I was going over the NLP chapter of the book and when I was getting to subword tokenizations I encounter an issue that I don’t know why its being cause
The error is happening after the function definition of subword in the 10_nlp chapter of the book I’m hoping someone can help me figure out whats going on or what I’m doing wrong.
I’ve installed sentencepiece and tried to reinstall but not working. Currently working on paperspace gradient.
Thanks a lot for your help
def subword(sz):
sp = SubwordTokenizer(vocab_sz=sz)
sp.setup(txts)
return ' '.join(first(sp([txt]))[:40])
---------------------------------------------------------------------------
RuntimeError Traceback (most recent call last)
<ipython-input-17-d9dfabdbc5e1> in <module>
----> 1 subword(116)
<ipython-input-15-8b64e195bd76> in subword(sz)
1 def subword(sz):
2 sp = SubwordTokenizer(vocab_sz=sz)
----> 3 sp.setup(txts)
4 return ' '.join(first(sp([txt]))[:40])
/opt/conda/envs/fastai/lib/python3.7/site-packages/fastai2/text/core.py in setup(self, items, rules)

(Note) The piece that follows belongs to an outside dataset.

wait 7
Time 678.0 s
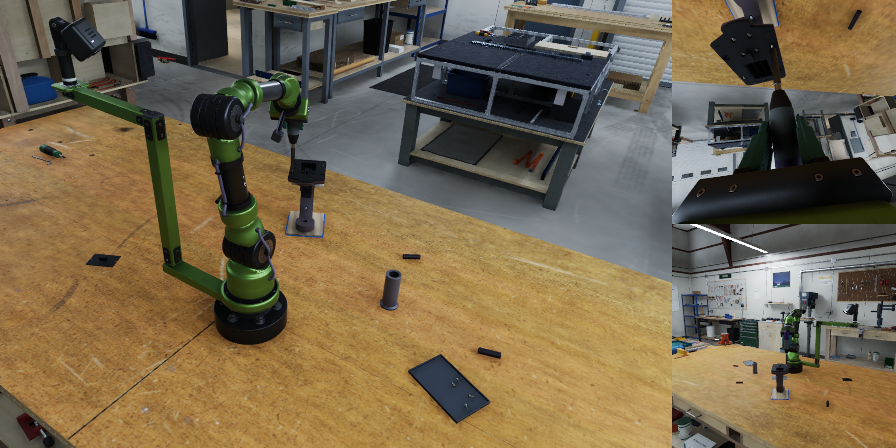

356 for t in progress_bar(maps(*rules, items), total=len(items), leave=False):
357 f.write(f'{t}\n')
--> 358 sp_model = self.train(raw_text_path)
359 self.tok = SentencePieceProcessor()
360 self.tok.Load(str(sp_model))
/opt/conda/envs/fastai/lib/python3.7/site-packages/fastai2/text/core.py in train(self, raw_text_path)

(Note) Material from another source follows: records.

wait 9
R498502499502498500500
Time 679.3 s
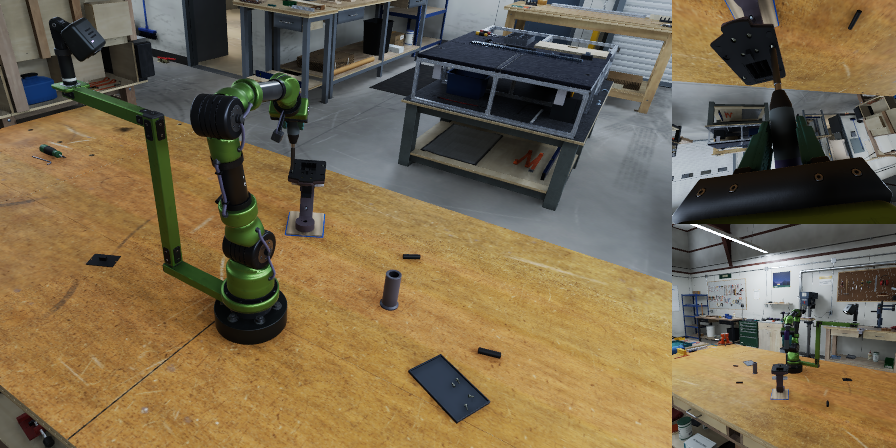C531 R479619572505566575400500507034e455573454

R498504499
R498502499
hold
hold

344 f"--character_coverage={self.char_coverage} --model_type={self.model_type}",
345 f"--unk_id={len(spec_tokens)} --pad_id=-1 --bos_id=-1 --eos_id=-1",
--> 346 f"--user_defined_symbols={','.join(spec_tokens)}"]))
347 raw_text_path.unlink()
348 return self.cache_dir/'spm.model'
/opt/conda/envs/fastai/lib/python3.7/site-packages/sentencepiece.py in Train(arg, **kwargs)
402 """Train Sentencepiece model. Accept both kwargs and legacy string arg."""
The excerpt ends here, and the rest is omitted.